= Hollomon–Jaffe parameter =

Parameter describing the effect of a heat treatment at a temperature for a certain time

The Hollomon–Jaffe parameter (HP), also generally known as the Larson–Miller parameter, describes the effect of a heat treatment at a temperature for a certain time.
This parameter is especially used to describe the tempering of steels, so that it is also called tempering parameter.

==Effect==
The effect of the heat treatment depends on its temperature and its time. The same effect can be achieved with a low temperature and a long holding time, or with a higher temperature and a short holding time.

==Formula==
In the Hollomon–Jaffe parameter, this exchangeability of time and temperature can be described by the following formula:

$H_p = \frac {(273.15 + T)}{1000} \cdot (C + \log(t))$

This formula is not consistent concerning the units; the parameters must be entered in a certain manner. T is in degrees Celsius. The argument of the logarithmic function has the unit hours. C is a parameter unique to the material used. The Hollomon parameter itself is unitless and realistic numeric values vary between 15 and 21.

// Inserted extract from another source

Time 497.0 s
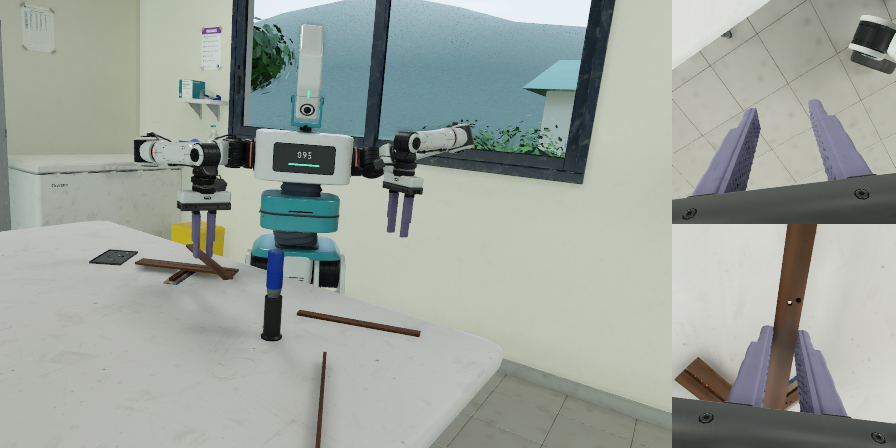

$H_p = T (C + \log(t)) \,$

where T is in kilokelvins, t is in hours, and C is the same as above.

Holloman and Jaffe determined the value of C experimentally by plotting hardness versus tempering time for a series of tempering temperatures of interest and interpolating the data to obtain the time necessary to yield a number of different hardness values. This work was based on six different heats of plain carbon steels with carbon contents varying from 0.35%–1.15%. The value of C was found to vary somewhat for different steels and decrease linearly with the carbon content of a steel grade. Holloman and Jaffe proposed that C = 19.5 for carbon and alloy steels with carbon contents of 0.25%–0.4%; and C = 15 for tool steels with carbon contents of 0.9%–1.2%.